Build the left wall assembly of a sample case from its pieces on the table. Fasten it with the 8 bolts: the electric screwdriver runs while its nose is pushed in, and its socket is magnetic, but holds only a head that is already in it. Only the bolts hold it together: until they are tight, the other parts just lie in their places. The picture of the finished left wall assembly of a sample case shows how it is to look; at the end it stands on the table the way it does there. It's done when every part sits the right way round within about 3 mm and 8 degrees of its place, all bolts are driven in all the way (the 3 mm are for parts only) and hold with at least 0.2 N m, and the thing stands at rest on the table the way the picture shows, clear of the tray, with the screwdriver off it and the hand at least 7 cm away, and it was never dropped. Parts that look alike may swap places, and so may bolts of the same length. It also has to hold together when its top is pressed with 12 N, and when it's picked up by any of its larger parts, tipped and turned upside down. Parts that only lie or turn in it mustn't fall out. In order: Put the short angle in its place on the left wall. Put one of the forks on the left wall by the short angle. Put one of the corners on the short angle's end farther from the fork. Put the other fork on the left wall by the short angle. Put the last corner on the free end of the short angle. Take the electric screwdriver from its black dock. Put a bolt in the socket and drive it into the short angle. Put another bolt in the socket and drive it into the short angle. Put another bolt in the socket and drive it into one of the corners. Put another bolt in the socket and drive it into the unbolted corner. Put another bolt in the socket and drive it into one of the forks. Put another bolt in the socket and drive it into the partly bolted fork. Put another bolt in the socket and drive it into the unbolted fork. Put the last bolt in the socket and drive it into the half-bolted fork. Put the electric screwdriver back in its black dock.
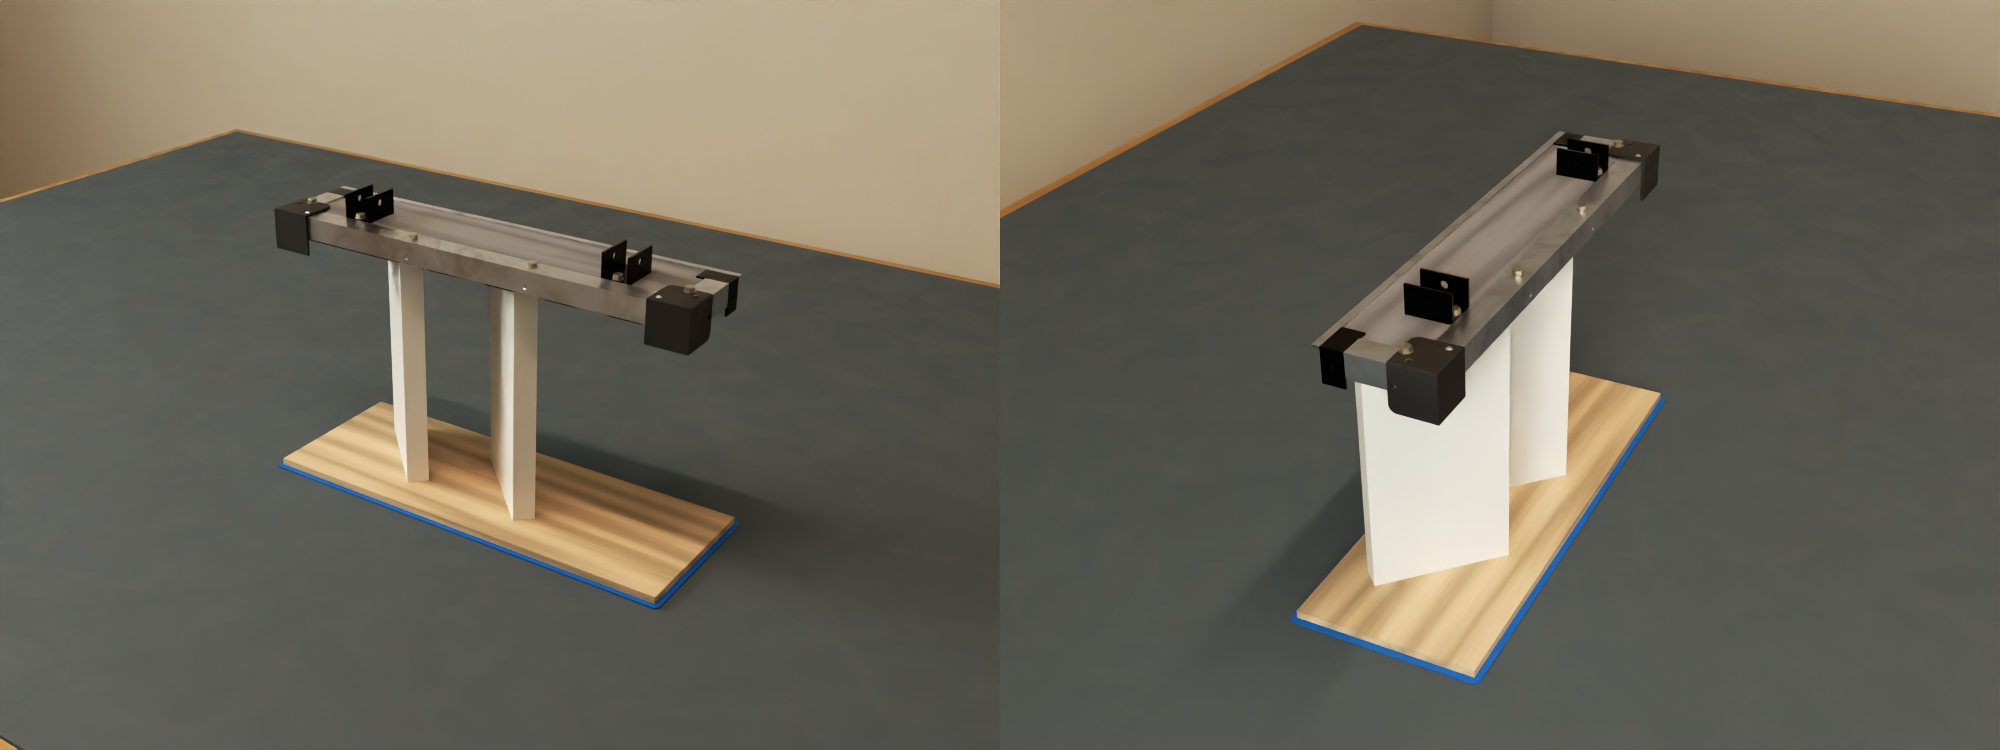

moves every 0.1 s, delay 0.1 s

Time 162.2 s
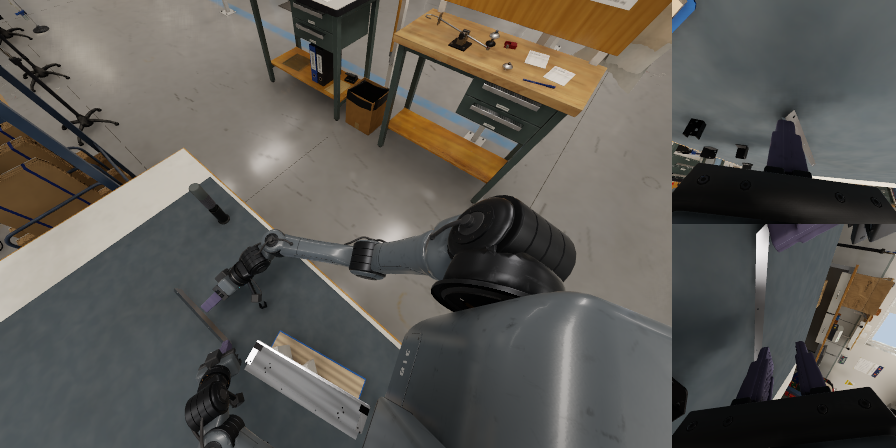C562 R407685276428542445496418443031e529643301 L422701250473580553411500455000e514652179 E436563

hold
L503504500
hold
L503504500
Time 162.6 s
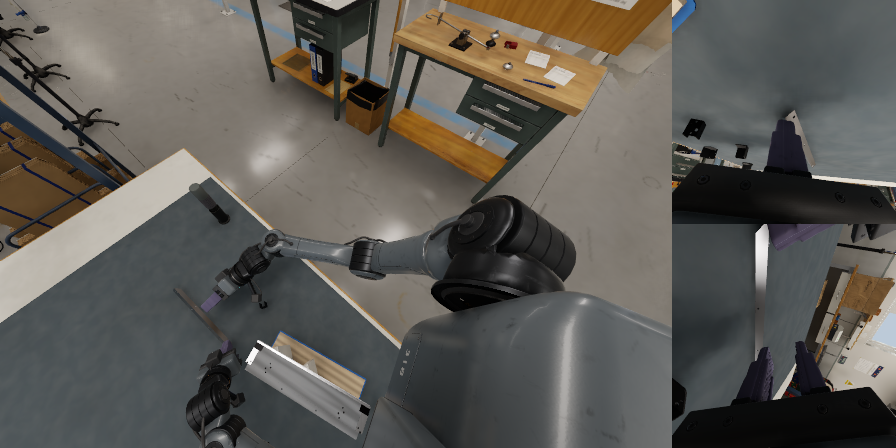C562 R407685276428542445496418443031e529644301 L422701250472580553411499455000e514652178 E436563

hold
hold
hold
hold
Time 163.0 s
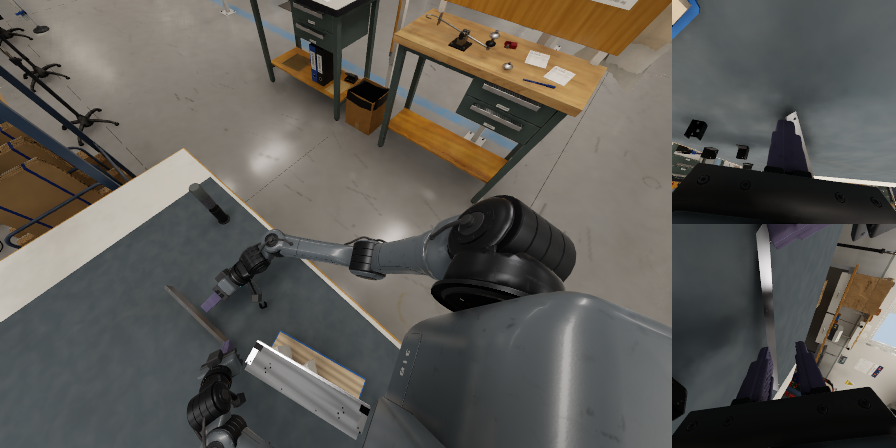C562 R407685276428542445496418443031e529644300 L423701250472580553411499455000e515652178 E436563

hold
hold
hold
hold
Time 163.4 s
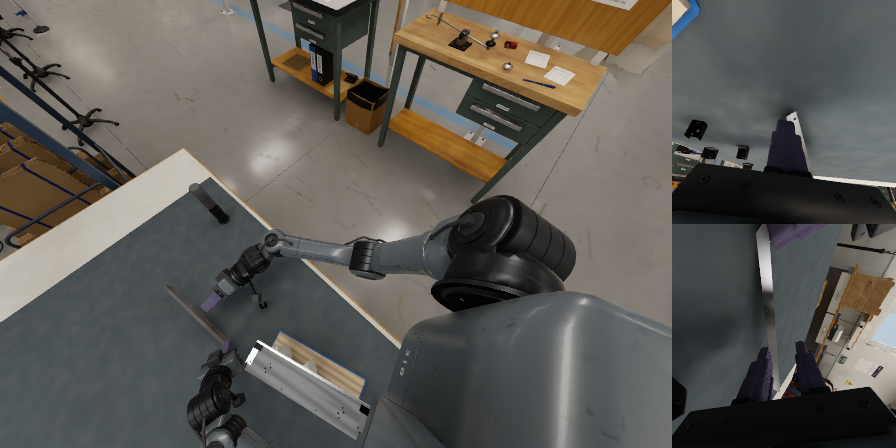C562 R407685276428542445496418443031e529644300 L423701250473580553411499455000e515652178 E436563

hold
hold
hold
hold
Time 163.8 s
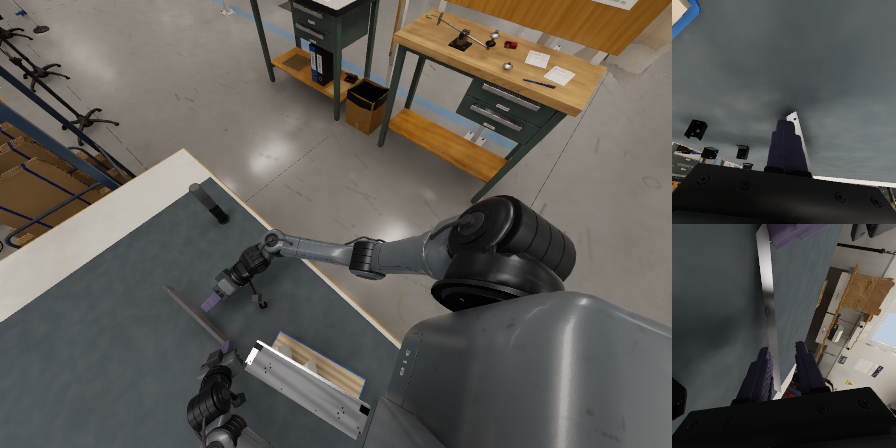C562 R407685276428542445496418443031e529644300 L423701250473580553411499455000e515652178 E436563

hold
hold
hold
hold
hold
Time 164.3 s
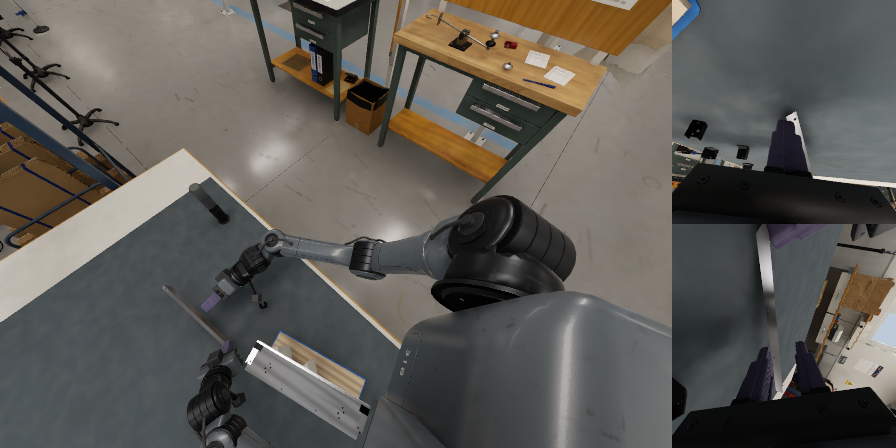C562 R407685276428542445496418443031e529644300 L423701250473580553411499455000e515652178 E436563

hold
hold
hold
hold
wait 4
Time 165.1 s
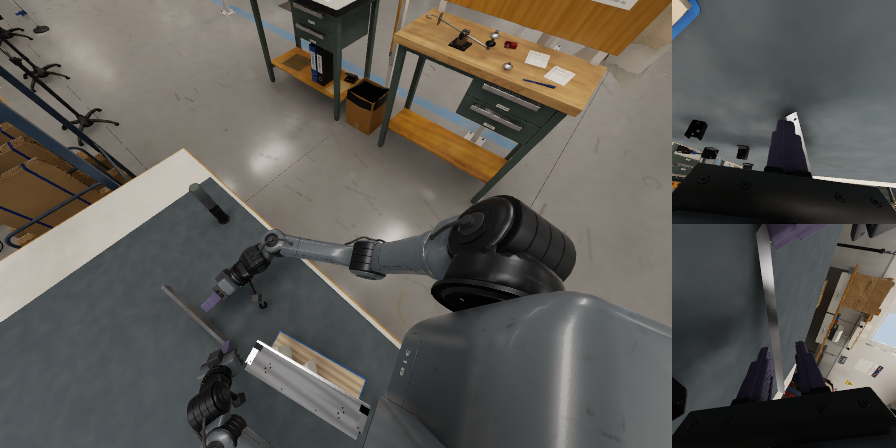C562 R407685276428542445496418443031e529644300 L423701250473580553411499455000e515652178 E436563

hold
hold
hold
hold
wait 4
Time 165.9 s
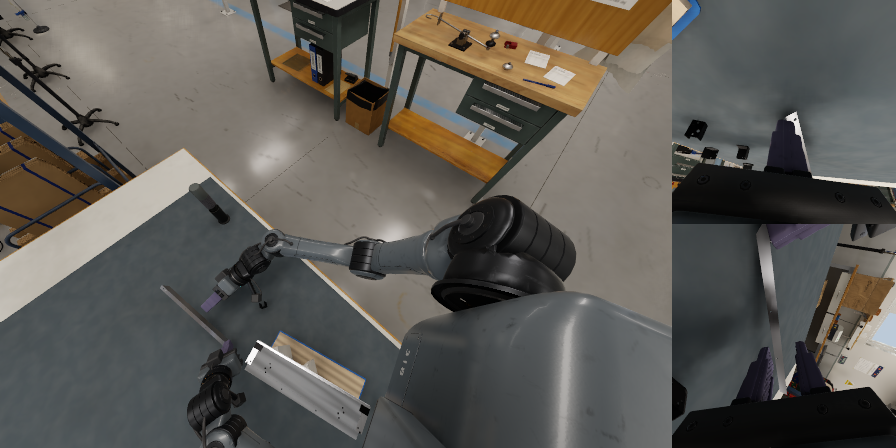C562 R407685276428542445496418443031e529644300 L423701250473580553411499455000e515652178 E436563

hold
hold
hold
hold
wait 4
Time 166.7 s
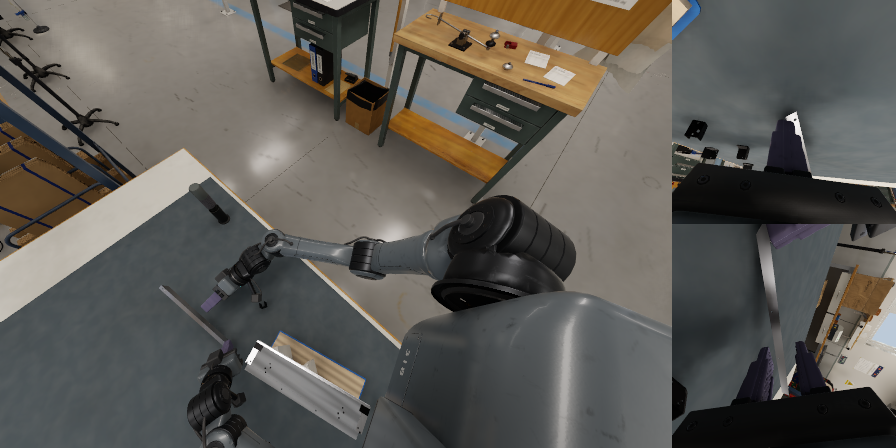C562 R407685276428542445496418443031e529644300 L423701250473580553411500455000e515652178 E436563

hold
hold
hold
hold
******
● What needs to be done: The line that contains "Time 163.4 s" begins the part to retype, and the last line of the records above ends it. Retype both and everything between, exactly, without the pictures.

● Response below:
Time 163.4 s
C562 R407685276428542445496418443031e529644300 L423701250473580553411499455000e515652178 E436563

hold
hold
hold
hold
Time 163.8 s
C562 R407685276428542445496418443031e529644300 L423701250473580553411499455000e515652178 E436563

hold
hold
hold
hold
hold
Time 164.3 s
C562 R407685276428542445496418443031e529644300 L423701250473580553411499455000e515652178 E436563

hold
hold
hold
hold
wait 4
Time 165.1 s
C562 R407685276428542445496418443031e529644300 L423701250473580553411499455000e515652178 E436563

hold
hold
hold
hold
wait 4
Time 165.9 s
C562 R407685276428542445496418443031e529644300 L423701250473580553411499455000e515652178 E436563

hold
hold
hold
hold
wait 4
Time 166.7 s
C562 R407685276428542445496418443031e529644300 L423701250473580553411500455000e515652178 E436563

hold
hold
hold
hold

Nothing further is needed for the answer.